British Tech Industry Reacts in Bewilderment to Joanna Shields' Peerage

British Tech Industry Reacts in Bewilderment to Joanna Shields' Peerage

David Cameron is under fire for giving a peerage to Joanna Shields, a former Facebook and Google executive under whose tenure ferociously aggressive tax planning was the order of the day. Under Shields’s direction, both technology companies sidestepped hundreds of millions of pounds’ worth of tax. But what you probably don’t know is how little other people in the technology industry think of her. 

Shields’s appointment would be less damaging if anyone in the technology industry could point to an accomplishment of which she could be proud. But the most significant line item on her CV is presiding over tax planning. It’s unpatriotic, to put it mildly, and it makes her an odd choice for the House of Lords.

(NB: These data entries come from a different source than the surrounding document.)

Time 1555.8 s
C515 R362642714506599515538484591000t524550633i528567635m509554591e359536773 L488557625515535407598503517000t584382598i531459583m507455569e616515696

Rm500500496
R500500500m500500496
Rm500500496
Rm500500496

Women in Britain’s tech industry, in particular, don’t have very good things to say. Among other things, they ask how much clout Shields actually had in her roles at Facebook and Google? At least one member of Facebook’s board, Reed Hastings, had never heard of her until after she had left the company. 

When rumours were circulating about Shields’ elevation to the Lords, one prominent female personality in the London tech scene suggested to me that she was “an over-promoted woman” whose undeserved worship made it harder for other women. She went as far as to say: “From what I’ve observed first-hand, I am embarrassed for her and to be a ‘woman in tech’ as she is so often categorised.  

“I think she’s laughable,” my source continued. “Try as I might [to find out], no one can tell me if she’s properly good at anything, or even smart.”

Another, similarly senior, woman said: “She’s the embodiment of the ‘style over substance’ problem the tech industry has when it comes to women. She’s our [Yahoo CEO] Marissa Mayer. She shows up in nice shoes and an expensive haircut but no one can tell me what she’s done.”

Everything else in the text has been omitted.